Wages, succinctly defined, is payment received by an employee in exchange for the labor he/she supplies. It may be paid in goods or services but is customarily in money. The term in a broad sense refers to what is received in any way for labor, but wages usually refer to payments to workers who are paid by the hour, in contrast to a salary, which implies a more fixed and permanent form of income (e.g., payment by the month rather than by the hour). In economic theory, wages reckoned in money are called nominal wages, as distinguished from real wages, i.e., the amount of goods and services that the money will buy. Real wages depend on the price level, as well as on the nominal or money wages.
There is a school of thought that claims that the system of wages as we know it today developed as a direct consequence of capitalism's origins in the medieval ages. From medieval serfs and artisans who specialized in trades, wages marked the transition to free enterprise where the workers themselves "supplied" the capitalist labor without the limits imposed by their status.
But I have to disagree. I believe that the concept of wages is rather more ancient than merely a medieval innovation rising together with capitalism from the feudal system. In fact, the idea of a payment given for some act is an image clearly utilized in the bible (cf. Matt 20:8, Luke 10:7, Rom 6:23, etc.). Indeed the parable of the vineyard laborers in the 20th chapter of the gospel of Matthew clearly captures the free labor system of which wages originated, but with a paradoxically twist that often characterizes Christ's parables, paradoxes which will certainly attract the ire of labor unions.
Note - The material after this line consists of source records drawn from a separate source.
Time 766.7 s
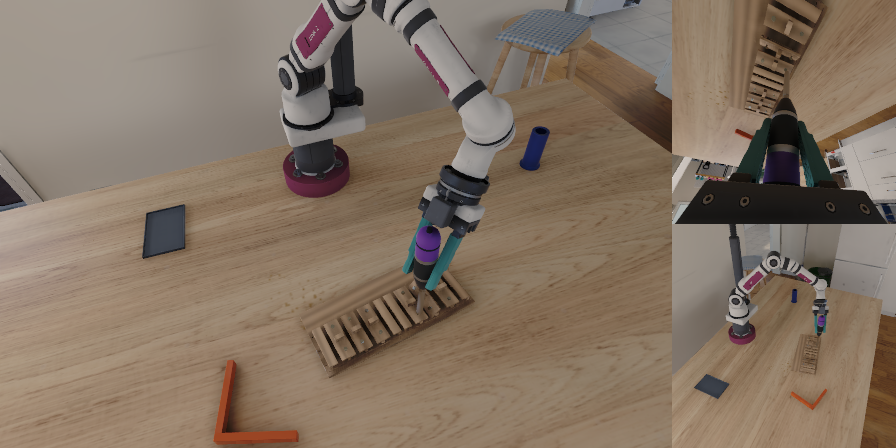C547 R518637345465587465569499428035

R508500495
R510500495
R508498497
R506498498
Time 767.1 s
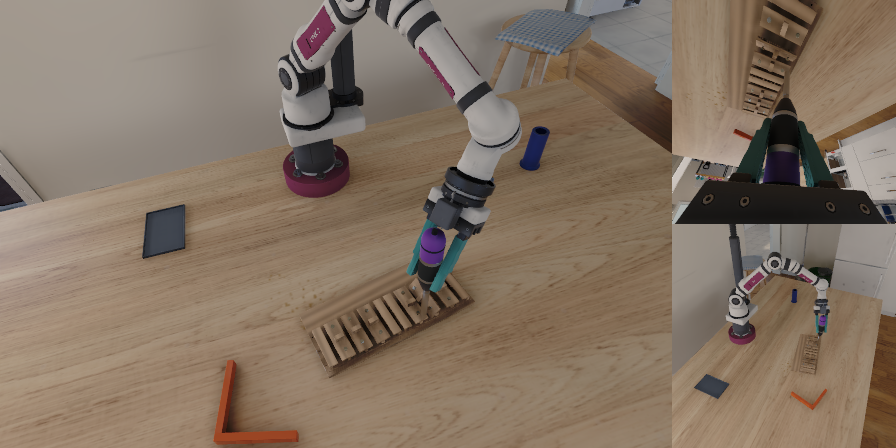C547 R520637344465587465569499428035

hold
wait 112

Thus the paradox "So the last will be first, and the first last" may also refer to the confusion of which came first, the medieval system of feudal serfdom or the capitalist system. The insistence that capitalism developed from medieval society is I believe a flawed notion. A careful perusal of the gospel text shows a fairly modern framework of capitalism for we find an interaction between first, an entrepreneur, the vineyard owner, who put together the necessary factors of production, and second, the workers, acting as free agents who supplies the labor for the vineyard owner for a fixed wage. The idea of free agency is further strengthened in the text when it seems to allude to an absence of a prior, formal relationship between the vineyard owner and the workers.
Many theories have been advanced to explain the nature of wages. The first of them was the subsistence theory of wages, also called the "iron law of wages," which maintains that wages cluster around the bare subsistence level of workers. A wage rate much above the subsistence level causes an increase in the number of workers; competition will then lead to a depression of wages back toward the cost of subsistence. Wages that are below subsistence reduce the size of the working population; in that case competition will raise wages, but only up to the subsistence level again.
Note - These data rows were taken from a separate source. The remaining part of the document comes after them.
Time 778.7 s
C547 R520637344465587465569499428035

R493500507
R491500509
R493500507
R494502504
In the surplus-value theory as propounded by Karl Marx, the value produced by the worker in excess of what is paid in wages is called surplus value. The surplus value, exacted from the worker, constitutes the capitalist's profit. The wage-fund theory is that wages are advanced out of a fixed fund of capital, from which an excess withdrawal, either through legislation or through union pressure, will ultimately reduce the amount available for other workers. Any increase in wages would also have to be taken out of profits, and their reduction would cause a decline in savings, which provide the capital from which the wage fund is derived.
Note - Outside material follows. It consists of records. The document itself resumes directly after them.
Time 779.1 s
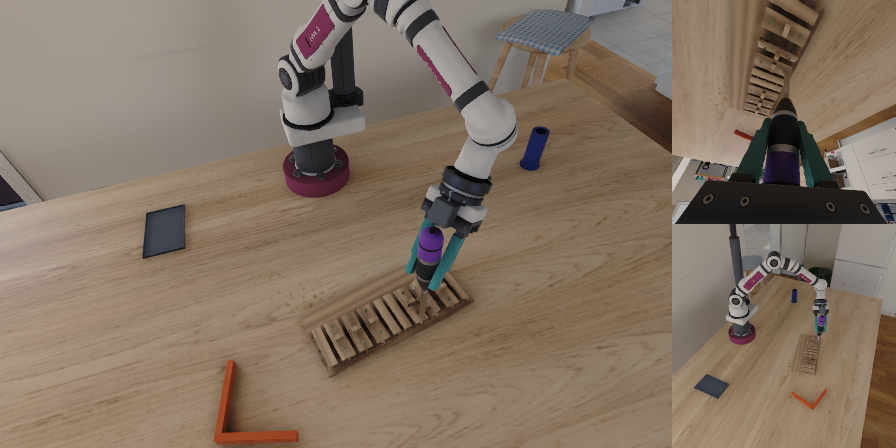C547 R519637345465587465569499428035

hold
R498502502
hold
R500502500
The marginal-productivity theory maintains that employers will only pay a wage that is, at most, equal to the amount of extra value added to the total product by one additional worker.
The bargaining theory modifies the marginal-productivity theory by taking into consideration other factors (e.g., laws and social and political changes) that might affect the determination of wage levels and by acknowledging that certain basic assumptions (equal bargaining power of employer and employee, free competition between the two, and mobility of labor) that characterize the marginal-productivity theory do not hold in our present economic system.